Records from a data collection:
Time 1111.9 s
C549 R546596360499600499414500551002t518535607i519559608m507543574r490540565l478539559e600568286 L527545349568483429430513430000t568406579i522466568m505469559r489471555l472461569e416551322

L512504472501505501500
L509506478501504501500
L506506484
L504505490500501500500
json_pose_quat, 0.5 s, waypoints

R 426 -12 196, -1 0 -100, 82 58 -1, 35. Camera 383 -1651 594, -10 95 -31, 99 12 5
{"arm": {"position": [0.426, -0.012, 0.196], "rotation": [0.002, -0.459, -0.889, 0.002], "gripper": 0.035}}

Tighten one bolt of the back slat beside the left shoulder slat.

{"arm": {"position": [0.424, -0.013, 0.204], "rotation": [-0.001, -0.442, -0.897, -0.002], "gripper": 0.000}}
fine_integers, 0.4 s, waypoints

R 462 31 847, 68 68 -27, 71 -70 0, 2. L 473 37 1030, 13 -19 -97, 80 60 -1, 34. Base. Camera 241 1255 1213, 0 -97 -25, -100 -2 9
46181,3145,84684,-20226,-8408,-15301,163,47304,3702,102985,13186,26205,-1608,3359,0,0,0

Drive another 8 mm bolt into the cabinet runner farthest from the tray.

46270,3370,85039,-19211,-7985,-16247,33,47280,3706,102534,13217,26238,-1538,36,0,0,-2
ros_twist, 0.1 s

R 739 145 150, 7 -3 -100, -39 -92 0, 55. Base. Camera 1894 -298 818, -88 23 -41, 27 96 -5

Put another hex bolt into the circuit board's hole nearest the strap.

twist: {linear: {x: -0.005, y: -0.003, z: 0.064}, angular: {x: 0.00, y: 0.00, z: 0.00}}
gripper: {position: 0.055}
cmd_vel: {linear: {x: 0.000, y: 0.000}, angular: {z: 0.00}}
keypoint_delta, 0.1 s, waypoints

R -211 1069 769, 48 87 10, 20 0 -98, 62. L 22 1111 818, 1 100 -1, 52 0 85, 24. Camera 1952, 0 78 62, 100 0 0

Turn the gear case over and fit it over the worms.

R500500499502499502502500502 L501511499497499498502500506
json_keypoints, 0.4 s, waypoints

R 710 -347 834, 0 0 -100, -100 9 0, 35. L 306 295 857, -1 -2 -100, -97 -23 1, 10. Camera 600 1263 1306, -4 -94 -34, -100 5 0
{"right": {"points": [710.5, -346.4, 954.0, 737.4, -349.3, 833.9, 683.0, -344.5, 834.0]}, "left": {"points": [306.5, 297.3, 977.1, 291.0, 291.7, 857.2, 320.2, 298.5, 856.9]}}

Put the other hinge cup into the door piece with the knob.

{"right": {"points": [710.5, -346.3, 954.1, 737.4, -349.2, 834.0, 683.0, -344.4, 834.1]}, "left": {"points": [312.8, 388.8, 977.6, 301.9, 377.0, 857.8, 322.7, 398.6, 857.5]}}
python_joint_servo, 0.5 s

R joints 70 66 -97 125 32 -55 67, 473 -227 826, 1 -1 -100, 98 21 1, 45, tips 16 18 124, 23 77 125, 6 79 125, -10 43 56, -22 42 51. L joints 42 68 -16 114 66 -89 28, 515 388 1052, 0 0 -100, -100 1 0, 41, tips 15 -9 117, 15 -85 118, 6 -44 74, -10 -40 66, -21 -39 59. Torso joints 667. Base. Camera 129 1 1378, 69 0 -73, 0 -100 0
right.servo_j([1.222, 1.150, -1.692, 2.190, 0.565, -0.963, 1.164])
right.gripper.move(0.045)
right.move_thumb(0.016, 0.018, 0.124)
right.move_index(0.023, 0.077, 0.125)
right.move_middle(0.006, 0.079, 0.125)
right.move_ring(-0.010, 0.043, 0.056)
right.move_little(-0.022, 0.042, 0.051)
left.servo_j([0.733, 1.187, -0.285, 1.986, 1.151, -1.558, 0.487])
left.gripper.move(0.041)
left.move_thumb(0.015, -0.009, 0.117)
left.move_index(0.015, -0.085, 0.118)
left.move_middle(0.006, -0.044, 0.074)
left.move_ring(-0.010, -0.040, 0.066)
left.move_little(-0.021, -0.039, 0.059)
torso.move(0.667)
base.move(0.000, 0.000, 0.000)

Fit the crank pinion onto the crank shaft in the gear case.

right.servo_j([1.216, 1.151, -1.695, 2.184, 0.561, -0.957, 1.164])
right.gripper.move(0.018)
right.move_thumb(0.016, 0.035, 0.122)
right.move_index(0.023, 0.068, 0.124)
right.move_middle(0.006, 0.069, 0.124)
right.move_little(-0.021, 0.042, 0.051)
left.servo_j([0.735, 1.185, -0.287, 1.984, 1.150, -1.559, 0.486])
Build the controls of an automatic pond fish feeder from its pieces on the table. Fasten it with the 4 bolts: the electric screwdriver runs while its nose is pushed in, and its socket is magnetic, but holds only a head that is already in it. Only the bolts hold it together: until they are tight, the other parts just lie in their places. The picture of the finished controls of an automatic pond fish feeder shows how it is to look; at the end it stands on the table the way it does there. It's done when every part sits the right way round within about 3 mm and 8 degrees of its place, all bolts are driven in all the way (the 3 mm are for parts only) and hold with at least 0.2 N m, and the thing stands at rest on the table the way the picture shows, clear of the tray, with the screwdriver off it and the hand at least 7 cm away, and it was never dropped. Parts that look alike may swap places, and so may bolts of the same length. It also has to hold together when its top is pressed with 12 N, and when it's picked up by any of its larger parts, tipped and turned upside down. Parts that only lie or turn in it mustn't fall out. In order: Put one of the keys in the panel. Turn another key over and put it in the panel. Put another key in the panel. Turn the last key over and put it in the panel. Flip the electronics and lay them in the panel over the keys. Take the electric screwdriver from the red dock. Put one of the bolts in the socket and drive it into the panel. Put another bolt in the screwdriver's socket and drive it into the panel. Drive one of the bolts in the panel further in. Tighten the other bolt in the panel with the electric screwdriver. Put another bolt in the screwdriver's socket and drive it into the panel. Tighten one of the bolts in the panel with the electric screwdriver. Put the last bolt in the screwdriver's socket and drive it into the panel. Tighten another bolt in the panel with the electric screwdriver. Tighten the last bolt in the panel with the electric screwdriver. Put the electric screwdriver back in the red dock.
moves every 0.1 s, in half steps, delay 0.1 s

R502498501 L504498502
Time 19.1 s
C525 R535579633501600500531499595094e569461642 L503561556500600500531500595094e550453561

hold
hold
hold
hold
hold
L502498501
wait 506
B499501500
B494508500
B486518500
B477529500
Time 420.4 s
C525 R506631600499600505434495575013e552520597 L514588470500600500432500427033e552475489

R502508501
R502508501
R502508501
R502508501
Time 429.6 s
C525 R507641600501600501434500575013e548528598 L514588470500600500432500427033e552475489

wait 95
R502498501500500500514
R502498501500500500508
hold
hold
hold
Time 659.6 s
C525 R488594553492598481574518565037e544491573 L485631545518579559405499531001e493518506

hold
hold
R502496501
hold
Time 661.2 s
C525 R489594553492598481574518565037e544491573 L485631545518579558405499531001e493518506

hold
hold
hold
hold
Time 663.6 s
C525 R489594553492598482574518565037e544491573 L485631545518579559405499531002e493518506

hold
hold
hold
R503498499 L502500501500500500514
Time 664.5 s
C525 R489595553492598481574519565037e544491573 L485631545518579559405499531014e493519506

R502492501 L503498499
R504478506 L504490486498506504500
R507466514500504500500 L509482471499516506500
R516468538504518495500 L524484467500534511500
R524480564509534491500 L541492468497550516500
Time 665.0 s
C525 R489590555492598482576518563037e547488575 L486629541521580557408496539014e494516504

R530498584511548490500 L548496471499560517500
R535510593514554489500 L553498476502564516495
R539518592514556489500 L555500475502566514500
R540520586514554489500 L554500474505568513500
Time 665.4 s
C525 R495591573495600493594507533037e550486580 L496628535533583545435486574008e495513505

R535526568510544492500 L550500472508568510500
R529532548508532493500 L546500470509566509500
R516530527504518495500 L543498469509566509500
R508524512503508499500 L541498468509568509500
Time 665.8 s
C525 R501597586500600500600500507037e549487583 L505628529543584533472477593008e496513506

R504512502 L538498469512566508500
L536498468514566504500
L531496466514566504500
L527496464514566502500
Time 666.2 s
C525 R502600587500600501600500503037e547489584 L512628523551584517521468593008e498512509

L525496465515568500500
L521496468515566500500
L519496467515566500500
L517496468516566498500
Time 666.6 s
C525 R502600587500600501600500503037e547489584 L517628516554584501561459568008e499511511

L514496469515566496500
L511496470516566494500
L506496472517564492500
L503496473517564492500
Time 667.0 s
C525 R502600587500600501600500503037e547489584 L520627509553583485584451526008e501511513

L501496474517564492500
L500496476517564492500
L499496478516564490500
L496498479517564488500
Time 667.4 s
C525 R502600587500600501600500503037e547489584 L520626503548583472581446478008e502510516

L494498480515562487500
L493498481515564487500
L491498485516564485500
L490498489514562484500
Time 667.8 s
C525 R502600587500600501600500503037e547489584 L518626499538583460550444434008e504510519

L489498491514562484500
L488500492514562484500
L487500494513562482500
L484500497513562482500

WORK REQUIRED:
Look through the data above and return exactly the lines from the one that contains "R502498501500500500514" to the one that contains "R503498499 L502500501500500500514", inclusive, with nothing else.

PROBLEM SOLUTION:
R502498501500500500514
R502498501500500500508
hold
hold
hold
Time 659.6 s
C525 R488594553492598481574518565037e544491573 L485631545518579559405499531001e493518506

hold
hold
R502496501
hold
Time 661.2 s
C525 R489594553492598481574518565037e544491573 L485631545518579558405499531001e493518506

hold
hold
hold
hold
Time 663.6 s
C525 R489594553492598482574518565037e544491573 L485631545518579559405499531002e493518506

hold
hold
hold
R503498499 L502500501500500500514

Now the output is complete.